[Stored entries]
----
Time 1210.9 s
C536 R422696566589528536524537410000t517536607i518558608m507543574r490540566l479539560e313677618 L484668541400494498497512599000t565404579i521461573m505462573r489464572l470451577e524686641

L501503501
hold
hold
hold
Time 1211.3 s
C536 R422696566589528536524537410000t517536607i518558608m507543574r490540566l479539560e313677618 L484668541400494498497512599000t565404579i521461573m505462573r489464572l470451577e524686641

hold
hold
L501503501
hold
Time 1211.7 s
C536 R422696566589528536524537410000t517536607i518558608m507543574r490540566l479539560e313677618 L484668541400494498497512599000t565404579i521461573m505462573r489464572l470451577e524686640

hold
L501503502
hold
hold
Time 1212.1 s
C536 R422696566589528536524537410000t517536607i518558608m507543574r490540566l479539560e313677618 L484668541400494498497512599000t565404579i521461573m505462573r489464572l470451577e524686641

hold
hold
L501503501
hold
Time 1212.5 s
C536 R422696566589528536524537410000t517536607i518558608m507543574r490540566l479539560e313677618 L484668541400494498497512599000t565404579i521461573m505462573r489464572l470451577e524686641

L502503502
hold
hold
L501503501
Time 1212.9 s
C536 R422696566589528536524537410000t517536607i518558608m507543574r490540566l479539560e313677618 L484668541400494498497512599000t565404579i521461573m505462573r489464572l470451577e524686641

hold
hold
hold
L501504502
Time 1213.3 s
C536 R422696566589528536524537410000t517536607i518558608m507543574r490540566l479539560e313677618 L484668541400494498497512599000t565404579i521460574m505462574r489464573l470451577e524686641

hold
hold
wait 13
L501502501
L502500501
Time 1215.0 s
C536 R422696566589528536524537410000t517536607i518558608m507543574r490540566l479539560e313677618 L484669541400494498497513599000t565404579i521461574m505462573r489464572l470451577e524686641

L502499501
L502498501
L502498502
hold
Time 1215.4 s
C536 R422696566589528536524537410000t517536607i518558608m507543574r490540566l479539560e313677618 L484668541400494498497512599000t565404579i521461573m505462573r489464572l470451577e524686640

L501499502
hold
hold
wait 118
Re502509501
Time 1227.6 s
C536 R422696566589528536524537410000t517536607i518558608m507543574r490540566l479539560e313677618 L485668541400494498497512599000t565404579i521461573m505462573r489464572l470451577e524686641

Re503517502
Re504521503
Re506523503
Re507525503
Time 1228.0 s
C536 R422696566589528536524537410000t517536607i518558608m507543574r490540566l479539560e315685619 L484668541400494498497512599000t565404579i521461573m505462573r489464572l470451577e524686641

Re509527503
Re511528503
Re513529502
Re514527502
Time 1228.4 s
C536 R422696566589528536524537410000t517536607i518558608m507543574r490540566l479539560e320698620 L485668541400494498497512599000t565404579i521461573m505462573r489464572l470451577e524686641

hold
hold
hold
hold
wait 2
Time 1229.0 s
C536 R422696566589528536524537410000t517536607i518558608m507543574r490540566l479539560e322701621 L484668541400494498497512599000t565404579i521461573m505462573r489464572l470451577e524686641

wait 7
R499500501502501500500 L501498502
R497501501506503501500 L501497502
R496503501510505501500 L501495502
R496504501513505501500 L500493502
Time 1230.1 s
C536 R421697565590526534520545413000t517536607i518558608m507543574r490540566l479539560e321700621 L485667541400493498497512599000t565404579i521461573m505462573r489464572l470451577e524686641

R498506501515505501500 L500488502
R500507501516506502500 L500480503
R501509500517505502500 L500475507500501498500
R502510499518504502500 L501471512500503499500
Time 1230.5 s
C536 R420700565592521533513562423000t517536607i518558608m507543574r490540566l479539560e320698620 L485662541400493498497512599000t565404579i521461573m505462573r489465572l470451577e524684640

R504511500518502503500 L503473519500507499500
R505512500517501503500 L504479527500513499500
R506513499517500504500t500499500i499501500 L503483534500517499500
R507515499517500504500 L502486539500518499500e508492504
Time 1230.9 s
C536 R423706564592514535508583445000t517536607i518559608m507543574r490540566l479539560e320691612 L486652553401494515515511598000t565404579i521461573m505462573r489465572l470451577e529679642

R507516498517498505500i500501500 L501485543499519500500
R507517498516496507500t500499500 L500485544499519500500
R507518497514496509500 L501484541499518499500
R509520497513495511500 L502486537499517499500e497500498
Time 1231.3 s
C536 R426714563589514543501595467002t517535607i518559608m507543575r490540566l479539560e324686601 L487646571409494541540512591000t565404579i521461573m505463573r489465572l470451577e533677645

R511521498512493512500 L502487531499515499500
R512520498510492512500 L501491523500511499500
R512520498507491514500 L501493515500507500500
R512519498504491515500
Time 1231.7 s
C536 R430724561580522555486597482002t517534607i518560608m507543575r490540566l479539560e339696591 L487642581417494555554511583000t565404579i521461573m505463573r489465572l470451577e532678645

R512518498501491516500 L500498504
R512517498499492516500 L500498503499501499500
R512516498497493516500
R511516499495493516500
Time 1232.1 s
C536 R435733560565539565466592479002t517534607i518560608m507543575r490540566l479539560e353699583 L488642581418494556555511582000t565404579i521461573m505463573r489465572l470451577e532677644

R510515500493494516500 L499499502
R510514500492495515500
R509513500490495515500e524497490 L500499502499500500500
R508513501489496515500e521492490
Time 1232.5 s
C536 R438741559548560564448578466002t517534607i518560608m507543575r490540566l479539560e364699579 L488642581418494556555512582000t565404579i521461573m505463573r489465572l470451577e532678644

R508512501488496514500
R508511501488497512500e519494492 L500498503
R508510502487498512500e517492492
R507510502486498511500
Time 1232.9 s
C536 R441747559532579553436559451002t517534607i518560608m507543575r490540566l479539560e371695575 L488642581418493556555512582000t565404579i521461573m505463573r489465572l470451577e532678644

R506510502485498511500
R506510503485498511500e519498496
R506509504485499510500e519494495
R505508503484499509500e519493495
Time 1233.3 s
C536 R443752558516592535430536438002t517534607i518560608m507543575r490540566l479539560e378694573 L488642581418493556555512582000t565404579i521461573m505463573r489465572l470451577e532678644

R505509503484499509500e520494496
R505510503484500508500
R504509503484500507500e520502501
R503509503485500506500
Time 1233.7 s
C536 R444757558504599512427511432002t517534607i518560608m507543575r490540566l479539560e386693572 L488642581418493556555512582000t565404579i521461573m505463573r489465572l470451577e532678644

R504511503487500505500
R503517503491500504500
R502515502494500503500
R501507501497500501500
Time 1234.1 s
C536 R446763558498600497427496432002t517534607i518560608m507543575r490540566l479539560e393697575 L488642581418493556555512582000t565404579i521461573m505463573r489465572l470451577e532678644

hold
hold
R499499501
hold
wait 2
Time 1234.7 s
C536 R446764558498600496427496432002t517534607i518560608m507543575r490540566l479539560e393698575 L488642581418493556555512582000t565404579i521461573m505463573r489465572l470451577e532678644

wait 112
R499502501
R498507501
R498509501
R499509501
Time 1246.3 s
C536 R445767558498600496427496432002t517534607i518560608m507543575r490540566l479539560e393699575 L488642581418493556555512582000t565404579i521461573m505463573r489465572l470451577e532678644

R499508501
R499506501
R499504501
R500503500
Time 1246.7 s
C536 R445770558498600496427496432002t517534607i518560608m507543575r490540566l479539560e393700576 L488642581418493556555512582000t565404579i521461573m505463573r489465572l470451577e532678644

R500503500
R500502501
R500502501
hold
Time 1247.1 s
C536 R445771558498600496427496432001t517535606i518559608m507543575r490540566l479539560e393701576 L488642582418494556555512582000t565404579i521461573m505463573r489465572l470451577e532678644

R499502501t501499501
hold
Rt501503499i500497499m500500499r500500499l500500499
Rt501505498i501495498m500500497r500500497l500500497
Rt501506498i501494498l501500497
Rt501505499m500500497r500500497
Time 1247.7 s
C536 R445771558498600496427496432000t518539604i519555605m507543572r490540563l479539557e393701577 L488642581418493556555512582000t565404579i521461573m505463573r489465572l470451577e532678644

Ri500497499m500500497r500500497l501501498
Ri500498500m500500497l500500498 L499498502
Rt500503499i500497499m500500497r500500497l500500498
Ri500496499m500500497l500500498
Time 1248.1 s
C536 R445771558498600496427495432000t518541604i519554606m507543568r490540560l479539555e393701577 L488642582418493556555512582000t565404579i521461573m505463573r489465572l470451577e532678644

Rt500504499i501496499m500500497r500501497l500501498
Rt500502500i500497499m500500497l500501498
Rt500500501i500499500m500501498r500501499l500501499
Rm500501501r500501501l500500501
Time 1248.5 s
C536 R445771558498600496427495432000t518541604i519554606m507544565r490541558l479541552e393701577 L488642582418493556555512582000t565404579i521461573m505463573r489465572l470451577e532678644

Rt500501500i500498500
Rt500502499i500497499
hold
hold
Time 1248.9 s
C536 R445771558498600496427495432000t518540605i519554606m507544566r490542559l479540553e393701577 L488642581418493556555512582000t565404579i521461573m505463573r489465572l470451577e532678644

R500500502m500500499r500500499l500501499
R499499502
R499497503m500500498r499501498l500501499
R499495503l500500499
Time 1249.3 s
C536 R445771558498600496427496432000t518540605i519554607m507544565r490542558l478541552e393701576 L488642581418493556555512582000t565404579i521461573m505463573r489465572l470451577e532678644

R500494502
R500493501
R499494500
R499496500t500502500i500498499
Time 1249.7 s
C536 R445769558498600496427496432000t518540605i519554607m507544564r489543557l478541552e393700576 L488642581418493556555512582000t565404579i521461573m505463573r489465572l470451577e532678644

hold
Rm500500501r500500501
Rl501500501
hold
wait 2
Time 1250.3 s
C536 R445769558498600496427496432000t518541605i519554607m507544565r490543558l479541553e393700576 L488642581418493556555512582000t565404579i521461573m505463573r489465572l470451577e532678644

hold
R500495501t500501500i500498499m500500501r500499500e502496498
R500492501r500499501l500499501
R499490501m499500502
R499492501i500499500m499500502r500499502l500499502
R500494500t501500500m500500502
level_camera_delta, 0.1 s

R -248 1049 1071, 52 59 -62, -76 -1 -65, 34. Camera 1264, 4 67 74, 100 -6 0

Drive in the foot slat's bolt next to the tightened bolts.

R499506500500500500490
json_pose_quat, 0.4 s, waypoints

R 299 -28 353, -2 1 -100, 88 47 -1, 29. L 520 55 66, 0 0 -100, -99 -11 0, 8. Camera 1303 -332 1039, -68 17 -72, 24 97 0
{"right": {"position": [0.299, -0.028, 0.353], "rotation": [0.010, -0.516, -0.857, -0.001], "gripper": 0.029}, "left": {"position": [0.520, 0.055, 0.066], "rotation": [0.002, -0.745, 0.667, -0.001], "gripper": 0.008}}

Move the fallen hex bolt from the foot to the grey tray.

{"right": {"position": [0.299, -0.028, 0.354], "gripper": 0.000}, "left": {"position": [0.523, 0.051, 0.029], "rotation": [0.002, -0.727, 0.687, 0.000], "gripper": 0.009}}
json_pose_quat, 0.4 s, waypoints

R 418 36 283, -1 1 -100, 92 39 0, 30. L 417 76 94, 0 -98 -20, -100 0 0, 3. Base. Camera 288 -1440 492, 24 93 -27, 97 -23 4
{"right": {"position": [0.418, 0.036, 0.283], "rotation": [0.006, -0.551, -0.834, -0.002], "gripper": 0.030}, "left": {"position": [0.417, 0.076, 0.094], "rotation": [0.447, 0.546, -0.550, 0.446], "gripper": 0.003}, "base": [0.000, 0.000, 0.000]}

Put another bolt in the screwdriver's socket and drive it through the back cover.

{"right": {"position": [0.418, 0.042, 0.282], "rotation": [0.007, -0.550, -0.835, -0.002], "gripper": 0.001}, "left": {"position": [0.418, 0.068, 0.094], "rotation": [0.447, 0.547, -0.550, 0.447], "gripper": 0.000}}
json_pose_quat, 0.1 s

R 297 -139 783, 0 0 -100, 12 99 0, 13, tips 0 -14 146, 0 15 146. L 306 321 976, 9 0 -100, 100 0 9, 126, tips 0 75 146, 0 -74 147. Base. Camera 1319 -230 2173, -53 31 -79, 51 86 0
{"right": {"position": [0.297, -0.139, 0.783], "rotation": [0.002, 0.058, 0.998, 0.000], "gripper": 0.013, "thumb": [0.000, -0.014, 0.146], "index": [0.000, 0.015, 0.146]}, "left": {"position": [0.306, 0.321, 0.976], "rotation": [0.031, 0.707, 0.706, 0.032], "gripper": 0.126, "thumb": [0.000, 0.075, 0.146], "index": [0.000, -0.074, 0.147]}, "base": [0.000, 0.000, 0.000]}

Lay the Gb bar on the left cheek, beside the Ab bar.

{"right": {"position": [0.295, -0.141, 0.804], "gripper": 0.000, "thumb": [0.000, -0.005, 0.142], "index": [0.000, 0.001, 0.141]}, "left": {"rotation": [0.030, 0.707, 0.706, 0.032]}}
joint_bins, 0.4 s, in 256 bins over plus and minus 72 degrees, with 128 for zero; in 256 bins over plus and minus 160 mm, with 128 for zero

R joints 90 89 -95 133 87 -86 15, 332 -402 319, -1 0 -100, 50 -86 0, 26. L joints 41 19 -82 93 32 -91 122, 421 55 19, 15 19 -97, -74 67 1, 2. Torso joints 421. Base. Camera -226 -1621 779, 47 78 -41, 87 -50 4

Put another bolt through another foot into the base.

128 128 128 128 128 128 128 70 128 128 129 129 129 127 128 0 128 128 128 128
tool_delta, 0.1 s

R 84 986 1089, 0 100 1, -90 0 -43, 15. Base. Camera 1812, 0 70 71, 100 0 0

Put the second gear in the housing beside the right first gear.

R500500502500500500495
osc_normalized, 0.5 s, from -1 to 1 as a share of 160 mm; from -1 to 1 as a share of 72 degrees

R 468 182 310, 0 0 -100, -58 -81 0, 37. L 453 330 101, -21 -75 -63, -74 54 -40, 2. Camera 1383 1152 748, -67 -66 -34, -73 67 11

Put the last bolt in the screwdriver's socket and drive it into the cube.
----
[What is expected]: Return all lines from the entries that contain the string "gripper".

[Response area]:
{"right": {"position": [0.299, -0.028, 0.353], "rotation": [0.010, -0.516, -0.857, -0.001], "gripper": 0.029}, "left": {"position": [0.520, 0.055, 0.066], "rotation": [0.002, -0.745, 0.667, -0.001], "gripper": 0.008}}
{"right": {"position": [0.299, -0.028, 0.354], "gripper": 0.000}, "left": {"position": [0.523, 0.051, 0.029], "rotation": [0.002, -0.727, 0.687, 0.000], "gripper": 0.009}}
{"right": {"position": [0.418, 0.036, 0.283], "rotation": [0.006, -0.551, -0.834, -0.002], "gripper": 0.030}, "left": {"position": [0.417, 0.076, 0.094], "rotation": [0.447, 0.546, -0.550, 0.446], "gripper": 0.003}, "base": [0.000, 0.000, 0.000]}
{"right": {"position": [0.418, 0.042, 0.282], "rotation": [0.007, -0.550, -0.835, -0.002], "gripper": 0.001}, "left": {"position": [0.418, 0.068, 0.094], "rotation": [0.447, 0.547, -0.550, 0.447], "gripper": 0.000}}
{"right": {"position": [0.297, -0.139, 0.783], "rotation": [0.002, 0.058, 0.998, 0.000], "gripper": 0.013, "thumb": [0.000, -0.014, 0.146], "index": [0.000, 0.015, 0.146]}, "left": {"position": [0.306, 0.321, 0.976], "rotation": [0.031, 0.707, 0.706, 0.032], "gripper": 0.126, "thumb": [0.000, 0.075, 0.146], "index": [0.000, -0.074, 0.147]}, "base": [0.000, 0.000, 0.000]}
{"right": {"position": [0.295, -0.141, 0.804], "gripper": 0.000, "thumb": [0.000, -0.005, 0.142], "index": [0.000, 0.001, 0.141]}, "left": {"rotation": [0.030, 0.707, 0.706, 0.032]}}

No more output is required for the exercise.